For example, if one considers the vector space \begin{align} \mathbb{S}_n = \left\langle 1,u,\ldots,u^n : u \in \left[\alpha,\beta\right]\right\rangle \end{align} of polynomials of degree at most $n$, then its unique strictly totally positive normalized basis is formed by the Bernstein polynomials \begin{align} b_{n,i}\left(u\right) = \binom{n}{i} \left(\frac{u - \alpha}{\beta - \alpha}\right)^i \left(1-\frac{u - \alpha}{\beta - \alpha}\right)^{n-i},~u\in\left[\alpha,\beta\right] \end{align} of degree $n$ and $\overline{u}_i = \alpha + \frac{i}{n} \cdot \left(\beta - \alpha\right)$ for all $i=0,1,\ldots,n$.

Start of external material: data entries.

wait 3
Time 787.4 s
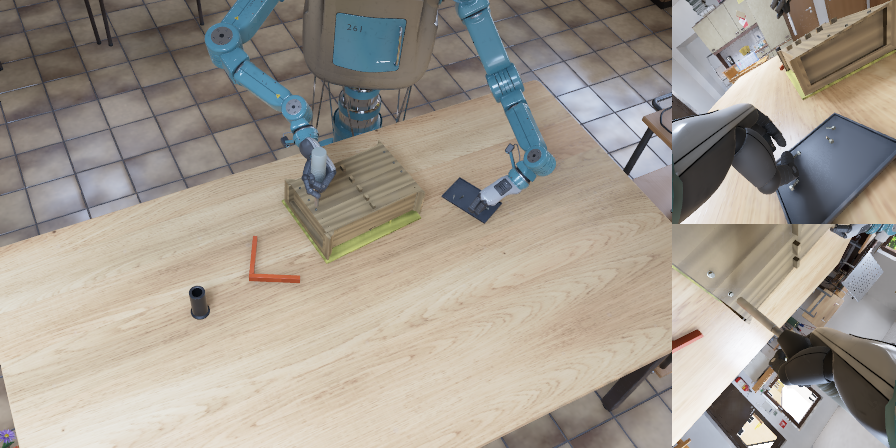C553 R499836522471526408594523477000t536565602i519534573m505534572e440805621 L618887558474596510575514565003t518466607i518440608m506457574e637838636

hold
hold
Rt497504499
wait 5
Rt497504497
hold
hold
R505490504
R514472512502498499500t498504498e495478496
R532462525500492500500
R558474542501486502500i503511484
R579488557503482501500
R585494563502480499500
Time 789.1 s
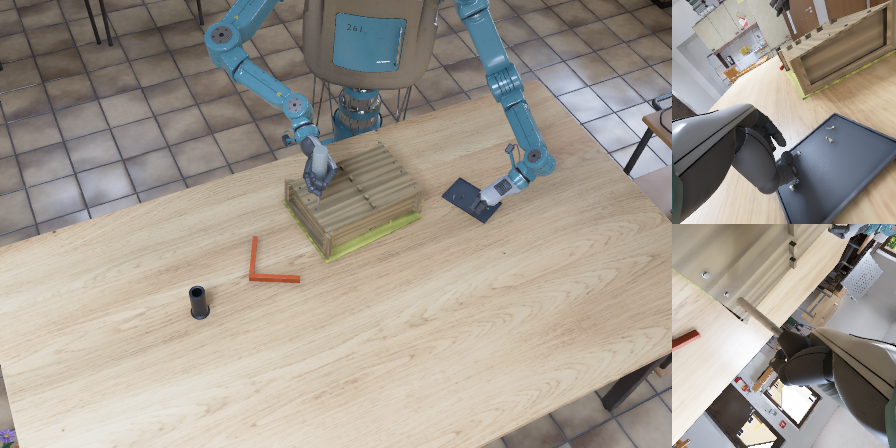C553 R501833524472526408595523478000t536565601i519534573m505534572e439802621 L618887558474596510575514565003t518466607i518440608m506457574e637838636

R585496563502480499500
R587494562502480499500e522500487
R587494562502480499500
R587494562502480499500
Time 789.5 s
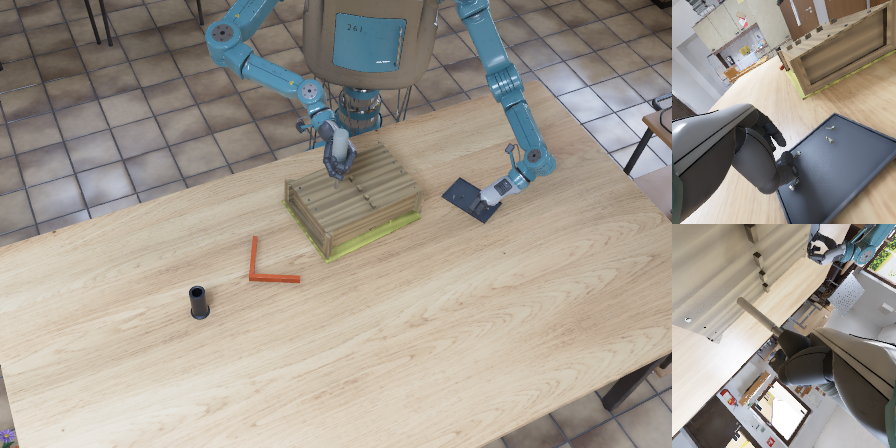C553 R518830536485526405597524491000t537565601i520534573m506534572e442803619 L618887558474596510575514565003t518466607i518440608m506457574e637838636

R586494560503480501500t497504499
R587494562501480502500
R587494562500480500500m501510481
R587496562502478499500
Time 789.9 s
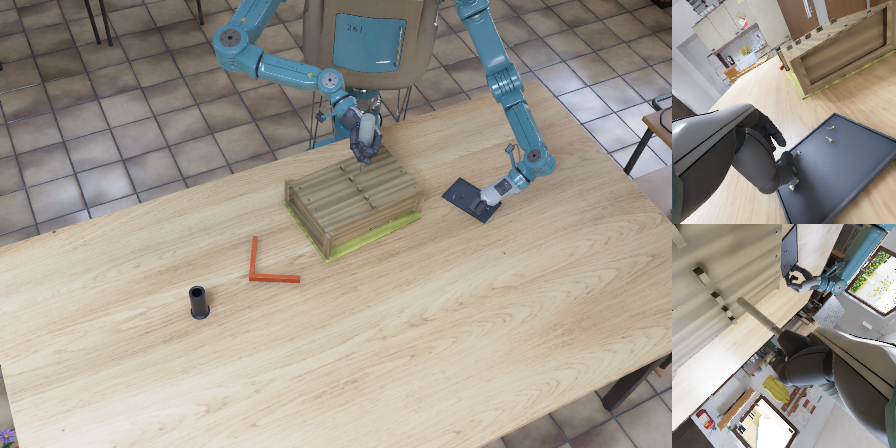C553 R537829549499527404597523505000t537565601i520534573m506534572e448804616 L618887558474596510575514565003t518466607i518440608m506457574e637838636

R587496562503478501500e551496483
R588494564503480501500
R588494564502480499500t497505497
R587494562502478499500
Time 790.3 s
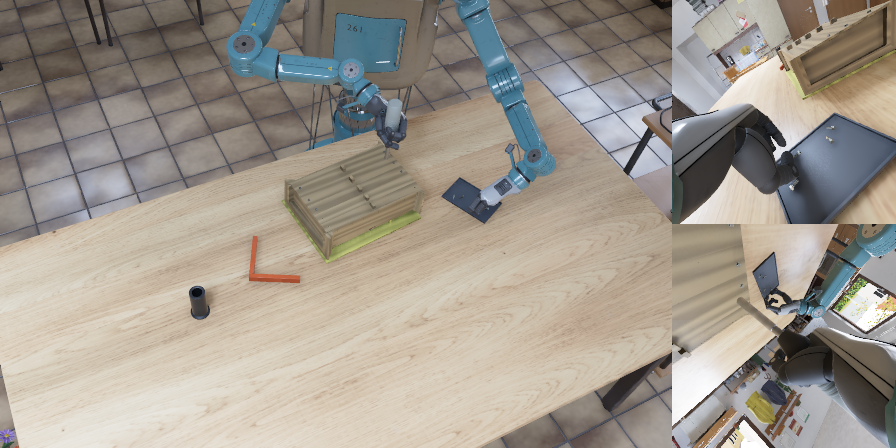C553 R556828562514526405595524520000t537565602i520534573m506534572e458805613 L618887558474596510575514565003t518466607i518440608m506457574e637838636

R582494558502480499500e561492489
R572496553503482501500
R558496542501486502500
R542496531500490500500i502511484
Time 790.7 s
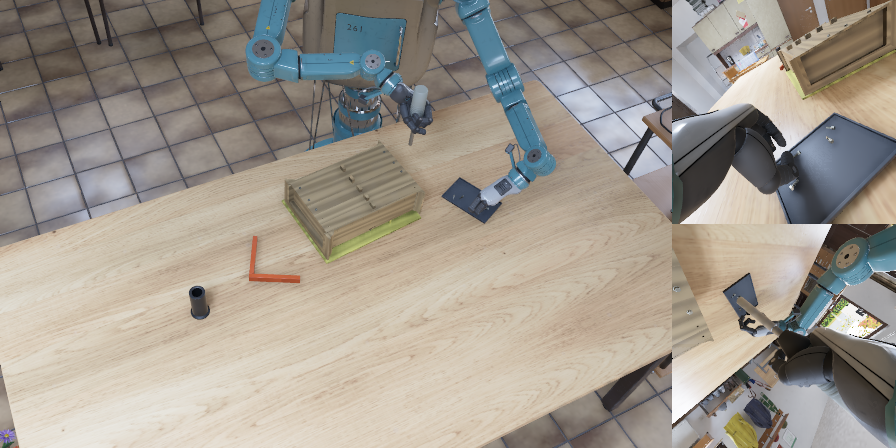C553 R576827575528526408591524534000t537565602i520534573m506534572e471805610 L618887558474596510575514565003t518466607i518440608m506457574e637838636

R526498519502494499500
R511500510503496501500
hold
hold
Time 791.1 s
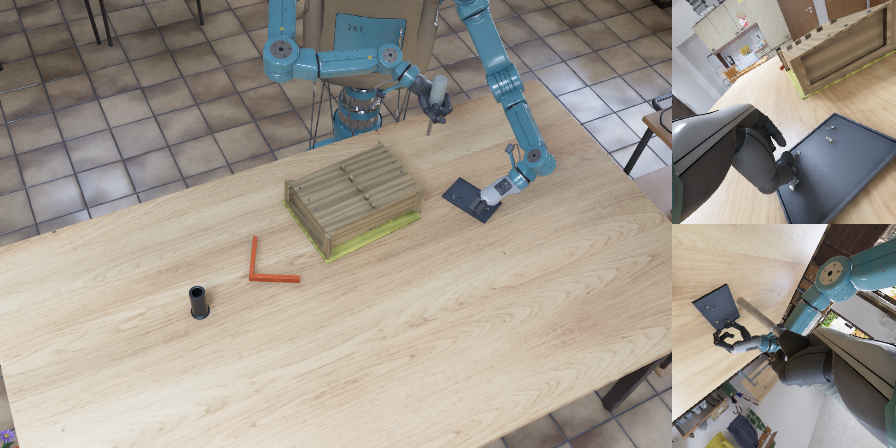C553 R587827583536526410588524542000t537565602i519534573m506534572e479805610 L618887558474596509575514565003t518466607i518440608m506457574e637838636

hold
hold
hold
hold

Note that, in non-polynomial or mixed vector spaces of functions, in general, we do not know the explicit analytical form of the basis functions $\left\{b_{n,i}\right\}_{i=0}^n$.

Consider now a sufficiently smooth non-negative kernel function $\rho\left(u;\sigma\right)$, $u \in \mathbb{R}$ of shape parameter $\sigma \geq 0$ and based on the maximum points $\left\{\overline{u}_i\right\}_{i=0}^{n}$ define the system \begin{align} \mathcal{R}_n^{\sigma}:=\left\{\rho_{n,i}\left(u;\sigma\right):=\rho\left(u-\overline{u}_i; \sigma\right): u \in \left[\alpha,\beta\right]\right\}_{i=0}^n \end{align} of radial basis functions such that:

the length of the support $\operatorname{supp}\left(\rho\right)=\overline{\left\{u \in \mathbb{R} : \rho\left(u;\sigma\right) \neq 0\right\}}$ is at least $2\left(\beta - \alpha\right)$;
$\rho$ is a bell-shaped unimodal even function;
and, concerning the shape parameter $\sigma \geq 0$, one also has the properties: \begin{align*} \rho\left(u; 0\right) &= 1,~ \forall u \in \mathbb{R},\\ \\ \lim_{\sigma \to \infty }\rho\left(u; 0\right) &= \left\{\begin{array}{ll}0,&u \neq 0,\\ 1,&u = 0.\end{array}\right. \end{align*}

For example, one may consider the Gaussian kernel function $\rho\left(u;\sigma\right) = e^{-\left(\sigma u\right)^2}$, $u \in \mathbb{R}$, $\sigma \geq 0$, but my question below is independent of the type of the applied kernel function.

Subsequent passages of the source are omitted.